Он вынимает серебряный портсигар, протягивает его Алексею Васильевичу, продолжая начатый разговор.

Ему хочется говорить. Он рад встретить человека, который если и не одобряет, то понимает его. Два месяца он жил в горах у кунака-ингуша, умеющего только пить араку, ездить верхом и грабить проезжающих. Его кормили на убой, но все же это не жизнь. Алексей Васильевич спрашивает, почему он не уехал в Тифлис, а оттуда за границу? Почему? Грешным делом, он так и думал поступить. Сидя за своим редакторским столом и строча передовую о том, что редакция, как капитан судна, уйдет последняя, если только возможно нечто подобное, — а это невозможно, будьте покойны, — он твердо решил оснастить автомобиль и по морозцу... И когда пришел час — он сел и поехал. Сел и поехал.

— Вы не видали, как отступали наши доблестные войска? О, вы много потеряли. Это была картина, доложу я вам. Когда тысячи людей в арбах, верхом, пехтурою бежали по снегу в горы за месяц до того, как пришли советские войска. И в Ларсе их разоружили кинтошки, раньше чем пустить в обетованную землю. Многие возвращались назад, многие стрелялись или стреляли в других.

Но все это вздор. В конце концов, ему не привыкать стать, черт с ними! Но все же он застопорил на Казбеке свой автомобиль, посмотрел на замок Тамары и предоставил другим продолжать путешествие. Баста! Хорошенького понемногу! Он достаточно уделил им времени.

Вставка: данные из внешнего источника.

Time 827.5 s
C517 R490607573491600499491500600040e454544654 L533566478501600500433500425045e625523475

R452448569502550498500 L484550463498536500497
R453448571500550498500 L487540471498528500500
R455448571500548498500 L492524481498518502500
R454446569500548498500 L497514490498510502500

Авантюра становилась неинтересной!

— Я вспомнил о своем кунаке — ингуше из аула Мухтали. «Буду жрать и осмотрюсь, — так решил я, — а там будет виднее». Надел бурку, папаху, сел на лошадь и отдался в распоряжение аллаха.

Алексей Васильевич замедляет шаги, он непритворно заинтересован.

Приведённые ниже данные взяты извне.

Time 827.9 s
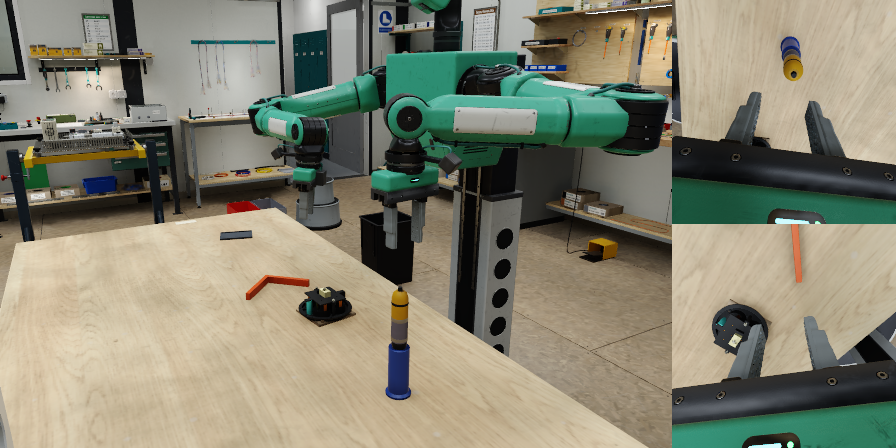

Что врет ему этот человек и врет ли?

— Так, так, — говорит он, — прекрасно. Но почему же вы отказались от поездки за границу? Я полагаю, что это ни к чему вас не обязывало? Добровольцы сами по себе, а вы сами по себе.

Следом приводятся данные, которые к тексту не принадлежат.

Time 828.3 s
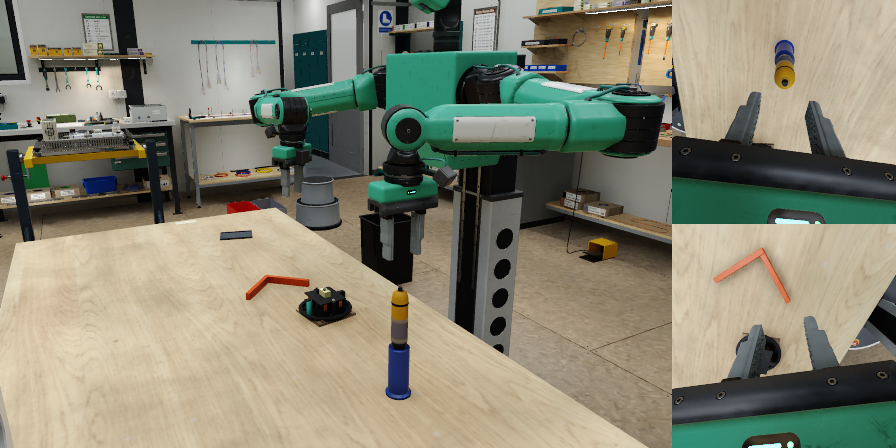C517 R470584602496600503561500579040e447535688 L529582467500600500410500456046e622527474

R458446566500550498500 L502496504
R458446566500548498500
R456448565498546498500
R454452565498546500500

Петр Ильич останавливается, хватает Алексея Васильевича за руку, смеясь своим детским, широким смехом:

— Вы юморист, дорогой мой! Положительно юморист! Я всегда говорил вам это. Но позвольте узнать, что бы я стал делать за границей? Что бы я стал там делать? Ответьте мне. Гранить мостовую Парижа, Лондона или Берлина, курить сигары, витийствовать в кафе, разносить бабьи сплетни или писать пифийские статьи в русских газетах? Но ведь это не по мне. Я сдох бы от скуки через месяц, зарезал бы свою любовницу, ограбил бы банкирскую контору и глупо закончил бы свои дни в тюрьме, как мелкий жулик. Составлять новую армию для похода на Россию? Занятно. Но дело в том, что я хорошо знаю, чем может кончиться такая история. Скучнейшей чепухой, родной мой! Не скрою от вас, потому что вы сами это знаете, — я авантюрист и не люблю играть впустую. В конечном счете громкими словами меня не прошибешь, дудки. Я слишком хорошо знаю цену всем этим идеям, общественным мнениям, благородным порывам. Война учит, уверяю вас. В ней я нашел свою стихию. Мне претит спокойная жизнь, как может только претить законная жена. Политика меня нисколько не интересует, как идейная борьба, — это юбка, которую надевают для того, чтобы каждый любовник думал, что он ее первый снимает. Я журналист, но в боевой обстановке. Добровольцы, сознаюсь вам, всегда были противны мне своей наглостью и своей глупостью, но я работал с ними, редактировал их газету, объединяя каких-то горцев, пока это было интересно. Красные мне не очень приятны, но за ними я чувствую силу умелых игроков, и с ними любопытно сесть за один стол — сразиться. И я еду назад. Я иду ва-банк. Уверяю вас, только в России сейчас можно жить. Только в Эрэсэфэсэр. Здесь один день не похож на другой, сегодня не знаешь, что будет завтра, и если тебя не расстреляют, то у тебя все шансы расстреливать самому. Не так ли?